Either that or Rogers was getting desperate watching his camp fall apart, and in his flailing around grasped at solutions that only made things worse. Whatever the camp coordinator’s problem was, he needed to be relieved of command for what he was doing. Better yet court-martialed.

The second thing Lewis noticed was, if anything, even more alarming. Soldiers were mobilizing from the camp to drive out and meet the refugees, and it didn’t look like a welcoming party.

Sure enough, Rogers’s men stopped their trucks across the road in an obvious roadblock, taking cover behind them with weapons held ready to bring to bear on the approaching men, who stopped and stared in dismay and growing despair.

Lewis was too far away to hear what the soldiers told the refugees, but the end result had many of the men slumping in defeated exhaustion right there on the road, ignoring the shouts and threats trying to chivvy them back away from the camp while those refugees who still had some energy turned and shuffled back eastward.

It was hard not to feel profound sympathy for those men, even knowing that many of them were criminals and malcontents. He doubted more than a few had done enough to deserve such a fate, and none had been afforded due process or other consideration.

Incredibly, once the soldiers had turned the refugees away they piled into their trucks and drove back into camp. As if they seriously expected a bunch of starving, desperate men to turn around and walk off without causing any trouble, just because they asked them to. Either that or they didn’t care either way.

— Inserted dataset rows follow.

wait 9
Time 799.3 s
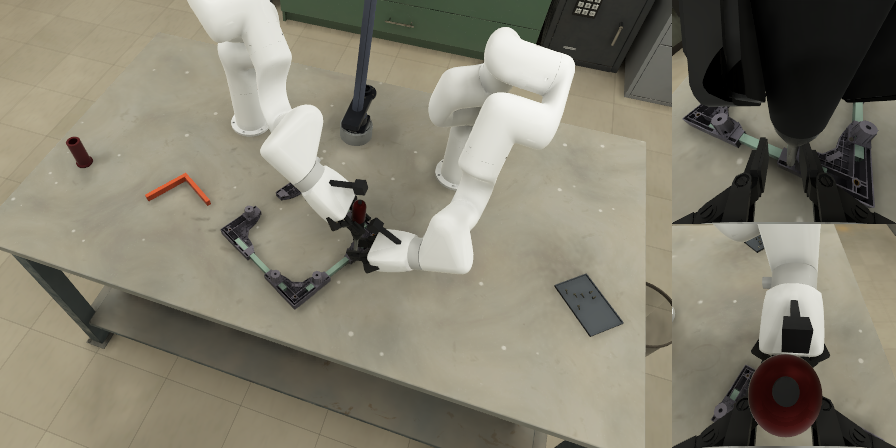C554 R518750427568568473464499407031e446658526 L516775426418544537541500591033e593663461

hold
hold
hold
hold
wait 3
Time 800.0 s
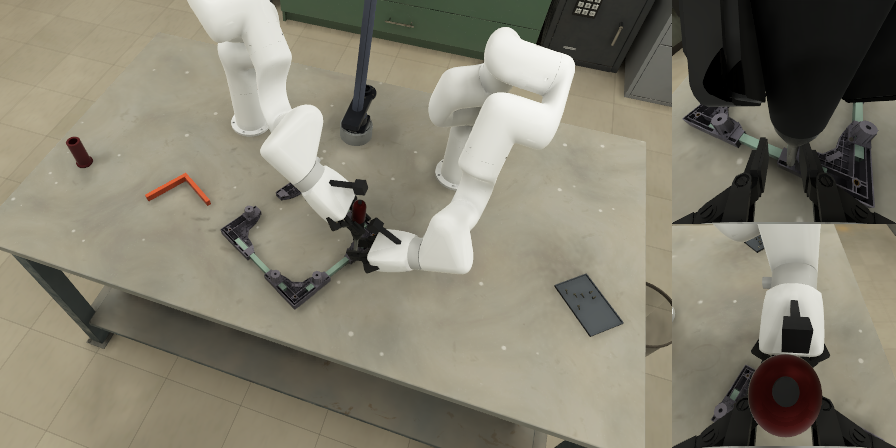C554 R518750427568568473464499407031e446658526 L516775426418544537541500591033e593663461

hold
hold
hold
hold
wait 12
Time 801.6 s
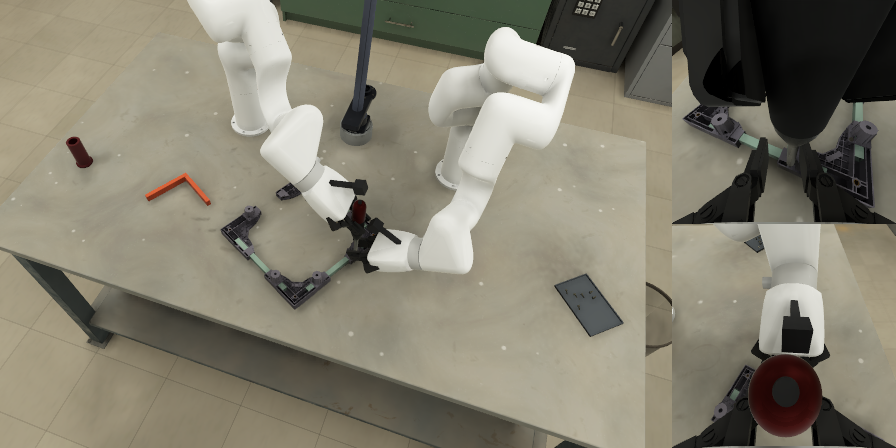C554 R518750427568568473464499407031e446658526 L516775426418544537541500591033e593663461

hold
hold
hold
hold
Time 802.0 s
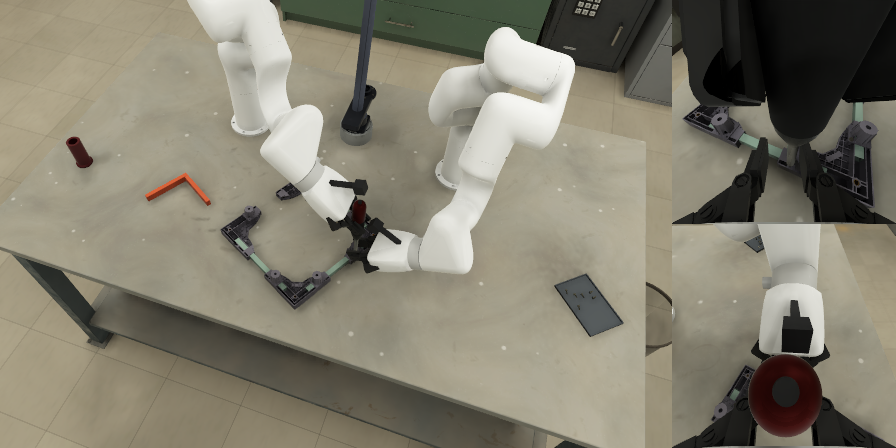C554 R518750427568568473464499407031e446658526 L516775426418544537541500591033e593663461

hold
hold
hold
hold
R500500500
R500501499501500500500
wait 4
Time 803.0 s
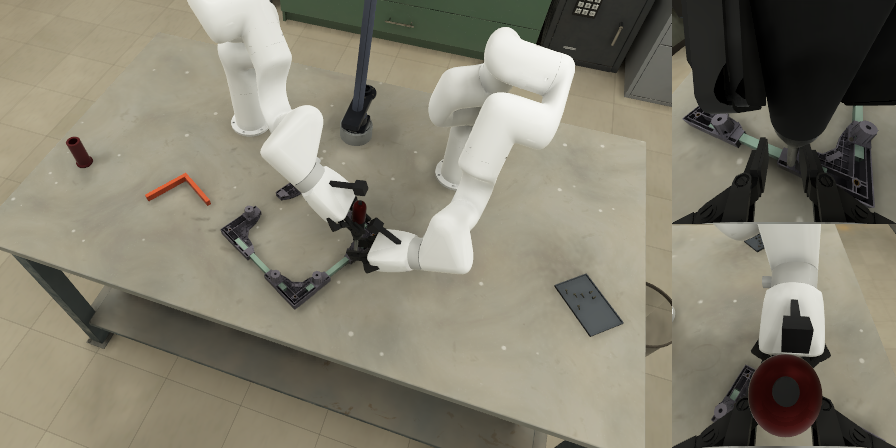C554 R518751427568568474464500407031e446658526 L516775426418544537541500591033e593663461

Rogers sure ran a tight ship.

Of course the ragged men did turn around and leave, even the ones slumped down on the road finally pulling themselves to their feet and shuffling off. But over the next half hour Lewis watched dozens of them sneak into camp. Lewis somehow doubted they planned to just go back to being docile residents after the way they’d been treated, either; Rogers had likely just turned most if not all of those returning into violent troublemakers, where before only a handful had been.

What was even more worrisome was the fact that it was only dozens, instead of the hundreds who’d been turned away. That meant there were now even more people out there unaccounted for, disenfranchised and starving, and each one was potentially a danger to Aspen Hill. To his friends and family.